Gene therapy is a rapidly developing new field in recent years. Its basic principle is to transport DNA, RNA, antisense oligonucleotide, DNA or RNA editing enzyme to the brain of PD patients by using adeno-associated virus or other vectors to realize the normal expression of genes. By regulating the expression of related genes, the level of essential enzymes involved in dopamine synthesis can be improved, and then the content of dopamine can be restored. Gene therapy can also provide enhanced neurotrophic support to improve the survival rate of DA neurons. For GBA1-related PD, gene therapy can restore the activity of GCase and reduce the accumulation of toxic and pro-inflammatory glycolipid substrates, thus reducing the aggregation of α-Syn [14]. In addition, gene therapy can also be used to regulate the interaction between different segments of basal ganglia, and inhibit the activity of subthalamic nucleus by promoting the synthesis of inhibitory neurotransmitter γ-aminobutyric acid (GABA), thus improving the symptoms of PD patients [15]. In summary, each treatment approach has benefits and drawbacks of its own. Treatment plans must be customized for each patient, taking into account both their motor and non-motor symptoms.

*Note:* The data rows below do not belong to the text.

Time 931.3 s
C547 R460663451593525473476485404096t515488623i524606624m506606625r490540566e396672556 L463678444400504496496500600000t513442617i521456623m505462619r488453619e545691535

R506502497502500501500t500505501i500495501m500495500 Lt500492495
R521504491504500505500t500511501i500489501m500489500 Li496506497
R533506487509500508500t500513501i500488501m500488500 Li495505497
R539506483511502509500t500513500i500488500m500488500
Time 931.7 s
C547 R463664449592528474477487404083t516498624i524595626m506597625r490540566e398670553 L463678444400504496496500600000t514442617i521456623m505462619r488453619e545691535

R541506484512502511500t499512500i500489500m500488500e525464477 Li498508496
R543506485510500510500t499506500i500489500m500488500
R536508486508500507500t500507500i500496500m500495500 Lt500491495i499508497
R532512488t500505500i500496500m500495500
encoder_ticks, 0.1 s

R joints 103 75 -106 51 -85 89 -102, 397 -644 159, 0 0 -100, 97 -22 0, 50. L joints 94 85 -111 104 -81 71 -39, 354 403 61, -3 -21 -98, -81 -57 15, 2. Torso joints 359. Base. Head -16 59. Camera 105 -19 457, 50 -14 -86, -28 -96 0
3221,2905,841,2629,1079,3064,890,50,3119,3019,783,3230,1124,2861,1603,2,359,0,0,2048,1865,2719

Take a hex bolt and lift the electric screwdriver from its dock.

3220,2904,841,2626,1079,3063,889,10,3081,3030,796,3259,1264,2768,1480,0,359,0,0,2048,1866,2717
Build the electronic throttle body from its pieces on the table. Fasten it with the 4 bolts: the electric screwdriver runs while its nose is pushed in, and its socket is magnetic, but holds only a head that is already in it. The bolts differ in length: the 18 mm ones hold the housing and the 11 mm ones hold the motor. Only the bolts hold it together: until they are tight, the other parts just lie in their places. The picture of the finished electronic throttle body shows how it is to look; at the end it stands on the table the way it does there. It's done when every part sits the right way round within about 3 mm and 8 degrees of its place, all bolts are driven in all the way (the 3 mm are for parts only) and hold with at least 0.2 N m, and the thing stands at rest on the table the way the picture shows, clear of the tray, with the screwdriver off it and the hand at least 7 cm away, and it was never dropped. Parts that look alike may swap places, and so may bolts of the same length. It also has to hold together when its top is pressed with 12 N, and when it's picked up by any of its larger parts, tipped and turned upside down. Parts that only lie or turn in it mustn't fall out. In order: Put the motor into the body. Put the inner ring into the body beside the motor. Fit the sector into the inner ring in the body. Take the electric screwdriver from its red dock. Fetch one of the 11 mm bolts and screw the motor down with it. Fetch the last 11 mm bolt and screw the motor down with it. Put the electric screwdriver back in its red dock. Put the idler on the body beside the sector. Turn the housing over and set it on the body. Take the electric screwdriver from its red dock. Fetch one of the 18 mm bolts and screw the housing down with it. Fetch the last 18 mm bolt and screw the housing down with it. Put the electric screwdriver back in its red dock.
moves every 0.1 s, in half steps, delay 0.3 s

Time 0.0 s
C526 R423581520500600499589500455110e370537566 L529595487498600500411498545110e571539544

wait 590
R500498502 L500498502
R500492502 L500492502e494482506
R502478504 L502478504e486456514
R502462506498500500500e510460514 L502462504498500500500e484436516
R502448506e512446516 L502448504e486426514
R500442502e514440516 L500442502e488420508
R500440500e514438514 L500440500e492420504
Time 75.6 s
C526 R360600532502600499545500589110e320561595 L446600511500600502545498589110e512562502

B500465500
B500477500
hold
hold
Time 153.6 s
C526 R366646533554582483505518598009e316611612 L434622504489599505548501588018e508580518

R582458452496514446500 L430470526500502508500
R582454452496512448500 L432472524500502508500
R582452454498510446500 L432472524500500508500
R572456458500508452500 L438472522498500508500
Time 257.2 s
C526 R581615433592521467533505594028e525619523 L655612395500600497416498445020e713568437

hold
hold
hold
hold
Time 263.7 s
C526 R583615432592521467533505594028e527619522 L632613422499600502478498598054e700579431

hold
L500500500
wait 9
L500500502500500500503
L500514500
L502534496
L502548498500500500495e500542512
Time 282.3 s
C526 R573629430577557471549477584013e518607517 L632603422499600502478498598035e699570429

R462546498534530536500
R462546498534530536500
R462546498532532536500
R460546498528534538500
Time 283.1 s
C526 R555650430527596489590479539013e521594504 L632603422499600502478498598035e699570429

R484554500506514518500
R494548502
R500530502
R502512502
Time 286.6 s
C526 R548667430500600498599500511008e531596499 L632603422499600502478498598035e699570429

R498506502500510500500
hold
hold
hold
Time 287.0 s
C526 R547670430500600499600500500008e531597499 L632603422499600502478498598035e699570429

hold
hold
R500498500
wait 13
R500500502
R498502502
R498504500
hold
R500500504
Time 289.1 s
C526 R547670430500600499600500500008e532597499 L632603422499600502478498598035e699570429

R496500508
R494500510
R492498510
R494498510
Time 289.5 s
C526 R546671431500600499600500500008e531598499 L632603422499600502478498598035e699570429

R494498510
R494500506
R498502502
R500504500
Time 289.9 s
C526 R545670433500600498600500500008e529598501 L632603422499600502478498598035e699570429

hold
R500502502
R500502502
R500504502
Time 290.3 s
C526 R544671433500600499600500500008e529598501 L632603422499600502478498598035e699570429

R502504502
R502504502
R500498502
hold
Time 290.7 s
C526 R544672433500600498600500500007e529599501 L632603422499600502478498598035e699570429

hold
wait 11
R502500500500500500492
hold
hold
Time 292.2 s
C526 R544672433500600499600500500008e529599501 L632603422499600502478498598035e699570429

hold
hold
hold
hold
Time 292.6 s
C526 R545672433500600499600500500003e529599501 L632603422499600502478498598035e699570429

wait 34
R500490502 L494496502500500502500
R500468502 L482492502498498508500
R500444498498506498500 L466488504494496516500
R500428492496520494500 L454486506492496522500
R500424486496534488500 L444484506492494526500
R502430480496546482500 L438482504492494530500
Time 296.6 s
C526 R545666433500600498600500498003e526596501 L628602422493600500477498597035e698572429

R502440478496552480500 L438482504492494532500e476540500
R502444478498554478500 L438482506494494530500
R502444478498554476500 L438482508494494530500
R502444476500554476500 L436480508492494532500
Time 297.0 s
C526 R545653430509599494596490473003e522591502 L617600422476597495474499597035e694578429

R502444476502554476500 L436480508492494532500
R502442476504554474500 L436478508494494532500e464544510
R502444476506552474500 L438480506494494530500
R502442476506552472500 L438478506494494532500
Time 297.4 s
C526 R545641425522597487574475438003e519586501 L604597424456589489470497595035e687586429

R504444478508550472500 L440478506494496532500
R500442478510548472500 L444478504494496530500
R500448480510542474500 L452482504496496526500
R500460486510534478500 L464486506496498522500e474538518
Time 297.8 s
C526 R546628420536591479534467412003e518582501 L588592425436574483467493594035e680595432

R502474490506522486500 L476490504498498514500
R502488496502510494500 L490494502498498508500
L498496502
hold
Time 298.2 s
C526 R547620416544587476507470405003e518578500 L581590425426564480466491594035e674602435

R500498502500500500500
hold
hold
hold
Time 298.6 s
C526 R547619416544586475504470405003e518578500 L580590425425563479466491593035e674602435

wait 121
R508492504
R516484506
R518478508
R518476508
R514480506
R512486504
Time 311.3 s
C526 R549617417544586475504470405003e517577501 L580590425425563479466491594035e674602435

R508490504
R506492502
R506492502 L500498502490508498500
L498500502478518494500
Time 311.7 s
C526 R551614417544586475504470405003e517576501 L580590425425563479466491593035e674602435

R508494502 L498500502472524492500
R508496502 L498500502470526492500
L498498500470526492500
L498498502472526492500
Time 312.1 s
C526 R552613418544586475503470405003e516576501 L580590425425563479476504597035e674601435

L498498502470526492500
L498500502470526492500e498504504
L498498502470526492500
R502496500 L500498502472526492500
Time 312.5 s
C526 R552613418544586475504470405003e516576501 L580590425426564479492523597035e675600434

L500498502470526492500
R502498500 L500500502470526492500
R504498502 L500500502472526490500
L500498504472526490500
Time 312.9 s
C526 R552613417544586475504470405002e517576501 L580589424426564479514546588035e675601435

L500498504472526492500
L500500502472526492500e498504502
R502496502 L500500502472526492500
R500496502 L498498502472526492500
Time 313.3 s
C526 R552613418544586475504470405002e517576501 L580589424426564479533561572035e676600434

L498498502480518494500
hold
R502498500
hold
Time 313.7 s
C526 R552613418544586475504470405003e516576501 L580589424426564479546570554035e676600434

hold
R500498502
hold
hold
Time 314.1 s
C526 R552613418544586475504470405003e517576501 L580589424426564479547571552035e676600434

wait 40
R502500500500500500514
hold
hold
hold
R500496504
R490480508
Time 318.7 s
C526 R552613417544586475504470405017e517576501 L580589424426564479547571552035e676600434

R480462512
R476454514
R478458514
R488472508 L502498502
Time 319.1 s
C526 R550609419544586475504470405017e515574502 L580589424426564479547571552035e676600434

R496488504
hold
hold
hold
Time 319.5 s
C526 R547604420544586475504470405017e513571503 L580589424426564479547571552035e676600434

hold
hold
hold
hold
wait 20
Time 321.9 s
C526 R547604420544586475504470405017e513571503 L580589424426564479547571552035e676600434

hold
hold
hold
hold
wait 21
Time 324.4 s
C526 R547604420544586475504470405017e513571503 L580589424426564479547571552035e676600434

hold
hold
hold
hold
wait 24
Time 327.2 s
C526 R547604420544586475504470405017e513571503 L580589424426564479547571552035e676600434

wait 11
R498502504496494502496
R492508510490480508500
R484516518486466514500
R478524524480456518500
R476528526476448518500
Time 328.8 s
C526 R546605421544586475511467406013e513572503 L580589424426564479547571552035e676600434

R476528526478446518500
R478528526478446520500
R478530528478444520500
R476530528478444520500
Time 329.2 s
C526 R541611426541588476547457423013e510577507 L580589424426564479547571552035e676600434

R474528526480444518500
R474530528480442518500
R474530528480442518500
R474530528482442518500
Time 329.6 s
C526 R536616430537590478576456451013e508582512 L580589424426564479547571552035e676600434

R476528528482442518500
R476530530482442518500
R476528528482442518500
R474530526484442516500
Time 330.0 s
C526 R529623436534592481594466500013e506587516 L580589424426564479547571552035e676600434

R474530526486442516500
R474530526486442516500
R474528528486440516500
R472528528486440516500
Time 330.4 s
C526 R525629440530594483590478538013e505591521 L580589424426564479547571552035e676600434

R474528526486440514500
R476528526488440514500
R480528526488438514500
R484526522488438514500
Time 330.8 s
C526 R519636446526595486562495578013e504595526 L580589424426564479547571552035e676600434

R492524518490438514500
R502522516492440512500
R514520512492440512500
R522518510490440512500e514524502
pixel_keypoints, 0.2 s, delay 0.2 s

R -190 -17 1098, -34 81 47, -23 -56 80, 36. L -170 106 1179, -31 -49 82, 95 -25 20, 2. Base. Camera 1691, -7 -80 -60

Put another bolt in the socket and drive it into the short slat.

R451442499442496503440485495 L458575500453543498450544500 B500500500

This will allow for a reduction in medication dosage, which will minimize side effects and consequences. On the basis of routine drug treatment, other treatment methods such as surgery are used as effective supplements, thus effectively improving symptoms and improving patients' workability and quality of life. We should not only base ourselves on the present, but also consider the patient's benefit in the long run to choose the treatment method.

4 Conclusion

As the second largest neurodegenerative disease in the world, the research progress of PD has been widely concerned by the public. This paper summarizes the main pathways of PD, followed by a discussion of the various treatments for PD. Its pathophysiology is intricate and includes OxS, abnormalities in protein handling, mitochondrial malfunction, inflammation, and other factors. For the loss of DA neurons, there are several therapeutic options. In addition to conventional medication therapy, new surgical techniques like gene therapy, cell replacement therapy, and DBS have also been developed. Through the integration and induction of the above contents, medical staff can understand the whole pathogenesis of PD more deeply and put forward the most suitable individualized treatment plan for patients. However, the details of the link between different pathologies require further exploration. Traditional medication therapy can help patients feel better, but it cannot stop the condition from getting worse. DBS is a successful therapeutic approach, but doctors' expertise is needed to maximize the advantages and minimize problems. New treatments like gene therapy and cell replacement therapy can cure PD at its root cause, however, issues like immunological rejection and ethics must be taken into consideration. These will require more study and development on the part of medical professionals. It is hoped that with the continuous development of life science and technology, researchers can further clarify the pathogenesis of PD and propose more effective treatment methods so that human beings can better cope with PD in a society with an aging population and rising incidence.